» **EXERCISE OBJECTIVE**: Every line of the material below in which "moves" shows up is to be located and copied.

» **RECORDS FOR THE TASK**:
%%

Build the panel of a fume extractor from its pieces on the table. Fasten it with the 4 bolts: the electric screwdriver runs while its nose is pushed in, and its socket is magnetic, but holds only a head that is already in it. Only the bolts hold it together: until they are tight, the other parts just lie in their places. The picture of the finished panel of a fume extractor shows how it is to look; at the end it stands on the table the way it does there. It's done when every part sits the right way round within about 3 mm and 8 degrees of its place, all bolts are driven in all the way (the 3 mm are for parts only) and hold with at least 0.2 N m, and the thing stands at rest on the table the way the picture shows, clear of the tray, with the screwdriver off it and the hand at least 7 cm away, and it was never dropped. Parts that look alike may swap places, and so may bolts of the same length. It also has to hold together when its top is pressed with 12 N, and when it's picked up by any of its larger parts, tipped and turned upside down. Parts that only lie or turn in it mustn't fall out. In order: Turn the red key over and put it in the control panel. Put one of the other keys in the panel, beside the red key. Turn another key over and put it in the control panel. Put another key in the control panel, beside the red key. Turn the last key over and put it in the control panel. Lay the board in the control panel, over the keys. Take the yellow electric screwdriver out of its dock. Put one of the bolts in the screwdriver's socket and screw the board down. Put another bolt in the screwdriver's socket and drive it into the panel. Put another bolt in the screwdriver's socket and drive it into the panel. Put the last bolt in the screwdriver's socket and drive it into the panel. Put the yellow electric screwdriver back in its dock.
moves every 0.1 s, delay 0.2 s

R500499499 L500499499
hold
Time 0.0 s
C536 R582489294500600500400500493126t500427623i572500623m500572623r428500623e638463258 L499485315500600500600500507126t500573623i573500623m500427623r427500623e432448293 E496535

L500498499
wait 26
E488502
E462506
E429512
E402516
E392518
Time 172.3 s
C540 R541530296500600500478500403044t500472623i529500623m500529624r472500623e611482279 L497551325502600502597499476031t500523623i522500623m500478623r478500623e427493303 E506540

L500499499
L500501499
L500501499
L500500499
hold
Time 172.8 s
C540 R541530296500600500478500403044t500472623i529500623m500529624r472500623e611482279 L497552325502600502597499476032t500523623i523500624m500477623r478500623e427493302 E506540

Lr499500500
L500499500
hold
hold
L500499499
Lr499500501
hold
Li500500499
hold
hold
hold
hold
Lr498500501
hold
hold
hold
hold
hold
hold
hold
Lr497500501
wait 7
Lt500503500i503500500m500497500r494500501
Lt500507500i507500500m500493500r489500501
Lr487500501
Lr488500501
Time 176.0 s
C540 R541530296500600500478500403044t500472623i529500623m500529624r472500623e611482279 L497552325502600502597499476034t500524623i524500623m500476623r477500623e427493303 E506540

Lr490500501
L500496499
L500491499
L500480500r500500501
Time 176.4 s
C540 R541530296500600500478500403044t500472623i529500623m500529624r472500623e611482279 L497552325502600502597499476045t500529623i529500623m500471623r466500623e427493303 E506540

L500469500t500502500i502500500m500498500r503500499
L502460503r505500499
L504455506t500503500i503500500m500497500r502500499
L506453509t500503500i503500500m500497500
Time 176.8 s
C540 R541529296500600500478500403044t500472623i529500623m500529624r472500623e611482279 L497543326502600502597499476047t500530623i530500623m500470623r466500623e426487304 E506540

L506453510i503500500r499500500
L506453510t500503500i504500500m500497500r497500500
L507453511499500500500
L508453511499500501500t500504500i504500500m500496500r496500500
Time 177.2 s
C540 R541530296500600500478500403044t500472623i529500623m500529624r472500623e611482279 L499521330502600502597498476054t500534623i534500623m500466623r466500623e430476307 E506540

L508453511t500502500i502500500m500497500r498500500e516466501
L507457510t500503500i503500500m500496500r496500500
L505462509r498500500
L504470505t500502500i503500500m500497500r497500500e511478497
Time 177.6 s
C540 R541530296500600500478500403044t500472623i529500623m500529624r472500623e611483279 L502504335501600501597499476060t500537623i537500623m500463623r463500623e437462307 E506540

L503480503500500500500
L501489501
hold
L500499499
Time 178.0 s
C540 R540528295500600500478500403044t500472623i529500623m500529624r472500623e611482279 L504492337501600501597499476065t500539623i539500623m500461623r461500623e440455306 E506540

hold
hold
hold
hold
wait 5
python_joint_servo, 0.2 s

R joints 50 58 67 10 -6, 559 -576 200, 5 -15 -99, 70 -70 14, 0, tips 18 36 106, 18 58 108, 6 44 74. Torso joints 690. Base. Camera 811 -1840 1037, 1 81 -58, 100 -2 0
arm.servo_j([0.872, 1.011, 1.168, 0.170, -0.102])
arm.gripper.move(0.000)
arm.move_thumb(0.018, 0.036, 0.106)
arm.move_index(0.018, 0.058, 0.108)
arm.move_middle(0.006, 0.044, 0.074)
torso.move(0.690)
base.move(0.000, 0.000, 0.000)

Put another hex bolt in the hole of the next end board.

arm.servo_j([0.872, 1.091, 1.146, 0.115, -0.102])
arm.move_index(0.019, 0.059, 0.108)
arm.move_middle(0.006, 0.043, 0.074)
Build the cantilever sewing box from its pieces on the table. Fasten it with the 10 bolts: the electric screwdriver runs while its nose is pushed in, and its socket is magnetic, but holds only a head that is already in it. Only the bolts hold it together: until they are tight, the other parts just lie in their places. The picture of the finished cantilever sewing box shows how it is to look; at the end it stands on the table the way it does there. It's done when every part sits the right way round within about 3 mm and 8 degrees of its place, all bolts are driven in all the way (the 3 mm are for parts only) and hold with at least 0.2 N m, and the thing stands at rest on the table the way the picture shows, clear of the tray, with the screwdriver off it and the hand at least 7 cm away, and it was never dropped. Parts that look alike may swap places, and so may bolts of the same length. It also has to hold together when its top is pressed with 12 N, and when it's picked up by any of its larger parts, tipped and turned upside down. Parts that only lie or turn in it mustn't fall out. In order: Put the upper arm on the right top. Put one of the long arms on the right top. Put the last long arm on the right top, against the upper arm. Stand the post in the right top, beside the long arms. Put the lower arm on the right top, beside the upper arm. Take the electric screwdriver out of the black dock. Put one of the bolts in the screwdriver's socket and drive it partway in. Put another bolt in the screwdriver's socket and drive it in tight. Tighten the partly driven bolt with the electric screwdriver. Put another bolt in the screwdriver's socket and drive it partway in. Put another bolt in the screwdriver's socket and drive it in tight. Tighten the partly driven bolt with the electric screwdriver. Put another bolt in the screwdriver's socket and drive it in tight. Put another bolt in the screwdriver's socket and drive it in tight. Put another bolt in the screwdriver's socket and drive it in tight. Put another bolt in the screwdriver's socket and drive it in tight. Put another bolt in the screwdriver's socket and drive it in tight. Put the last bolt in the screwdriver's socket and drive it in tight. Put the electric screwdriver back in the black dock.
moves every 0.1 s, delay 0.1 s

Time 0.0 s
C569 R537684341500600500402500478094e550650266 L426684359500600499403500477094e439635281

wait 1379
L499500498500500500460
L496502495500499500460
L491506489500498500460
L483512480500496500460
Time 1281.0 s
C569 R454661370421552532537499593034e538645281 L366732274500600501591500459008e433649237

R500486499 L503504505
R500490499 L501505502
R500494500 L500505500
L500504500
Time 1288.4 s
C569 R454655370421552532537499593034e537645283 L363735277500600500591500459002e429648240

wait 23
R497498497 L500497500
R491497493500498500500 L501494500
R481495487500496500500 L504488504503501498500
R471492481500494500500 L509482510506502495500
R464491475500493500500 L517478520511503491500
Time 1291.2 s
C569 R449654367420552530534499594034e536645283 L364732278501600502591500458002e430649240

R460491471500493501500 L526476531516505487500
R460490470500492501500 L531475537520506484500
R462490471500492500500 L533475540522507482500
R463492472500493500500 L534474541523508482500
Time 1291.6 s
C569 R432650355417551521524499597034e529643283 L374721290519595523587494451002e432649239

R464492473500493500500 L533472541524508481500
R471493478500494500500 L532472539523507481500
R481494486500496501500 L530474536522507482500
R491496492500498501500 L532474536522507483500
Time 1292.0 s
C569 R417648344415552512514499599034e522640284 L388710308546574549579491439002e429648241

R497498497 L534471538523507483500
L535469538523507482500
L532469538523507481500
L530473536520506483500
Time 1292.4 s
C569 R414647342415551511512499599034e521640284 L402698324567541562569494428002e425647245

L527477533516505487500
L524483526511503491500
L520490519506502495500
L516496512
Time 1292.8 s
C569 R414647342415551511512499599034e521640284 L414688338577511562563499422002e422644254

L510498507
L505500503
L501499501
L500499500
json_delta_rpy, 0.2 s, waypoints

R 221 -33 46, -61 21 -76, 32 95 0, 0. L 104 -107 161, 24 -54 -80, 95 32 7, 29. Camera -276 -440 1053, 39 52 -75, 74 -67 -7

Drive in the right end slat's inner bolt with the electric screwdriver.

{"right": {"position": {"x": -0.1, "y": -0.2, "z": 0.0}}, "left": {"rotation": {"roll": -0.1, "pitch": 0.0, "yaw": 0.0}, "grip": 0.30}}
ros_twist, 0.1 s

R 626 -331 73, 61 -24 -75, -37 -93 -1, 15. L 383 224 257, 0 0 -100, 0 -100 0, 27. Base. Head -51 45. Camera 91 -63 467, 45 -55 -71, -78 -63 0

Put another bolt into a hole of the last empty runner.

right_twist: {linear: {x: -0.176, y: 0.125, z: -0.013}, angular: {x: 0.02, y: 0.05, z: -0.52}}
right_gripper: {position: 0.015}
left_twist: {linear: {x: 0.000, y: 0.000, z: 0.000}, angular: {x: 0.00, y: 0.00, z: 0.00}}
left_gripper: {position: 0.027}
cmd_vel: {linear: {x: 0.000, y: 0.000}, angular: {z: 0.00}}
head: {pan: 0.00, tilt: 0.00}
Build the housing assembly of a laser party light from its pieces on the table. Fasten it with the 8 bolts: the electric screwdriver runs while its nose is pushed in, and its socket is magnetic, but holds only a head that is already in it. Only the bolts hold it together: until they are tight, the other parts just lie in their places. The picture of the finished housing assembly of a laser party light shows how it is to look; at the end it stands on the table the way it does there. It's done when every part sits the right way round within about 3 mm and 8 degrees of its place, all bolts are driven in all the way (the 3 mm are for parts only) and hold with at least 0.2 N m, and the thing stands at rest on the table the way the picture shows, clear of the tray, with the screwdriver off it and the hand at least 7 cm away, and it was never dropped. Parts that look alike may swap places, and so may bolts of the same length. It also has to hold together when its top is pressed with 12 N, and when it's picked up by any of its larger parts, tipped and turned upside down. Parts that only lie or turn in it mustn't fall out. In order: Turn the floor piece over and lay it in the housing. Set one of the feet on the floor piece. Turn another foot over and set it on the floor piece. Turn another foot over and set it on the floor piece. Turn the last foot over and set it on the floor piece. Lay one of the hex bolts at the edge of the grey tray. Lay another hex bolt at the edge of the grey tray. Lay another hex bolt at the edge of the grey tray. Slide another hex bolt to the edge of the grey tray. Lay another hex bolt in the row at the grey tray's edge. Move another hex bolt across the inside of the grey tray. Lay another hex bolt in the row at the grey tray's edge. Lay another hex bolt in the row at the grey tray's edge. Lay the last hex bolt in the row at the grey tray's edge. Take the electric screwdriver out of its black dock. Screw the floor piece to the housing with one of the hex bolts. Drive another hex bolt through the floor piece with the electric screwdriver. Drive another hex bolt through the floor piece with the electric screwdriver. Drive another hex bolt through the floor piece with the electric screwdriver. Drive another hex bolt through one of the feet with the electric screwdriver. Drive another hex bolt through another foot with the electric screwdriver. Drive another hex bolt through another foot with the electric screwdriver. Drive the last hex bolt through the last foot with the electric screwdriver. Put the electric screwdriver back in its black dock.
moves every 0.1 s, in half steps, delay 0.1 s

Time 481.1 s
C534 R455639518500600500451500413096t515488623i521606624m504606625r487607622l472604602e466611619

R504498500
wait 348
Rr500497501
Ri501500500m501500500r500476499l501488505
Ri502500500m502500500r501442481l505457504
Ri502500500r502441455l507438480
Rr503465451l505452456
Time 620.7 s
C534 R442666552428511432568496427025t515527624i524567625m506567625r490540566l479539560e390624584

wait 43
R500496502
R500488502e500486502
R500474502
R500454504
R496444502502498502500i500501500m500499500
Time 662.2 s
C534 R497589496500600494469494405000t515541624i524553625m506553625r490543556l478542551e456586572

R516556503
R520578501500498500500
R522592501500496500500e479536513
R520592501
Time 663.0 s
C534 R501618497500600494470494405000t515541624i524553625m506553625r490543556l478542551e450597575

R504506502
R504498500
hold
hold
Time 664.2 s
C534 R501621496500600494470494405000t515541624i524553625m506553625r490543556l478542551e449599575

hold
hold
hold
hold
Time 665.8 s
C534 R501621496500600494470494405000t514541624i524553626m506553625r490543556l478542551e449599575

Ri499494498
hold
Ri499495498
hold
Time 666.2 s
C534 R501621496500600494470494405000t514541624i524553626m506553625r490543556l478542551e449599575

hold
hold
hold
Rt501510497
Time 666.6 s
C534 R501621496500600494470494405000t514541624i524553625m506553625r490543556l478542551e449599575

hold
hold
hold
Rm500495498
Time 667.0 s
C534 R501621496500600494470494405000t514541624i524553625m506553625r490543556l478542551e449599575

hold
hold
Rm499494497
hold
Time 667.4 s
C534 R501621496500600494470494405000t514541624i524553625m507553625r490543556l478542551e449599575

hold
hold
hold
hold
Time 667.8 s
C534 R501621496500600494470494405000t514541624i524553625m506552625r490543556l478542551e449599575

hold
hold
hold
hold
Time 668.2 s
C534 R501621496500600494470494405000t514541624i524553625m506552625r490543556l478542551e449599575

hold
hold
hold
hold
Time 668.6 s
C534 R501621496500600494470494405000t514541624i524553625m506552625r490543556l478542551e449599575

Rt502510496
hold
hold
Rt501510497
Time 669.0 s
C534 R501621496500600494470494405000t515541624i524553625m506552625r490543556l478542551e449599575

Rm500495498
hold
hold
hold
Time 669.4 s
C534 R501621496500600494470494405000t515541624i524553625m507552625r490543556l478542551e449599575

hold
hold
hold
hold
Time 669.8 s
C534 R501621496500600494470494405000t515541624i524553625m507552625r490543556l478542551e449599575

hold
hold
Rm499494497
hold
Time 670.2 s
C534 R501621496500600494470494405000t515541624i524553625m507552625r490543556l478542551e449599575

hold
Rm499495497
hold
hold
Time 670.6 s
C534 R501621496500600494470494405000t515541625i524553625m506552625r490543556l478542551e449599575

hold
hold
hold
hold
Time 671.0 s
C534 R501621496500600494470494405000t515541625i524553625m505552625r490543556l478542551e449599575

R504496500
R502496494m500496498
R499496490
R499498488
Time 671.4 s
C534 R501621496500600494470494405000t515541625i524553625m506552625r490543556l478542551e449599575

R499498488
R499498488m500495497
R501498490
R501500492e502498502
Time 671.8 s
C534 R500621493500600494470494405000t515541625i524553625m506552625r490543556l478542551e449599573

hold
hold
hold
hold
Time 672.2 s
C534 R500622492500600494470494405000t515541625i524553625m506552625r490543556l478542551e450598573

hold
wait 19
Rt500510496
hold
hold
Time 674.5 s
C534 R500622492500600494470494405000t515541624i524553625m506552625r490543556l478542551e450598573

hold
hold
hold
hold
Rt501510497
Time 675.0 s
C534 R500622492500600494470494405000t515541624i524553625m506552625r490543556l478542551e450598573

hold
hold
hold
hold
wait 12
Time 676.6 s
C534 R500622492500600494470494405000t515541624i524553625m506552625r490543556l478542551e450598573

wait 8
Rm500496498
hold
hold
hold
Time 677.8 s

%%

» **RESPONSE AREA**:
moves every 0.1 s, delay 0.2 s
moves every 0.1 s, delay 0.1 s
moves every 0.1 s, in half steps, delay 0.1 s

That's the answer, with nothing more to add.